Inhibition of activating driver mutations increases the treatment options in AML. Inhibitors of FLT3 mutations, which are now available with various specificity and potency characteristics, have been studied in the context of both mono- and in combination therapy. The addition of TKI to chemotherapy has been shown to increase overall survival and has been approved for newly diagnosed patients [14]. The potential of second generation TKI to induce CR as a low toxicity monotherapy has been tested in relapsed and refractory patients [37, 38]. Second generation FLT3 inhibitors are currently tested in combination to IC and are expected to further improve results in newly diagnosed patients. While clearly being of high interest, this approach is restricted to the 1/3 of all AML patients who have FLT3 mutated disease and often results in resistance or relapse that limit long term remissions. Other targeted therapies such as IDH inhibitors have shown promising results as mono- or combination therapies in phase I and II studies [15,16,17,18].

Meanwhile, the determination of measurable residual disease is enabling quantification and monitoring of the depth of response either by molecular or flow cytometry determination methods. This will allow better evaluation of CR and management of personalized therapy. Reducing treatment related mortality may be another approach to improve outcome of elderly patients with AML.

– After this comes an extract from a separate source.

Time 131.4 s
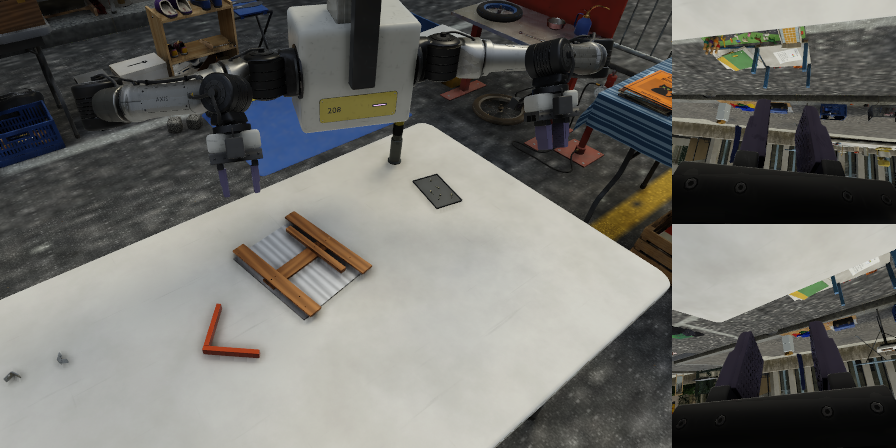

Finally, the use of HSCT following reduced or non-myeloablative conditioning to decrease the relapse risk is another promising approach. Such protocols have been successfully established in patients up to 75 years and older [39,40,41]. Other consolidation or maintenance therapies including immunological concepts to eradicate the malignant stem cell or clones are being investigated.

In conclusion, more intensive treatment strategies did not show clinically relevant outcome differences when compared to CSA, but an overall long-term improvement compared to previous publications in patients ≥ 60 years with newly diagnosed AML. Intensive chemotherapy remains the backbone for long term survival. The outcome of this clinical trial provides an important contribution for the selection of IC to be used in combination with targeted or new treatment modalities in future studies involving treatment naive AML patients. In addition, it proves that an innovative trial design, like in our study, may help answering important clinical questions without hampering study group specific questions.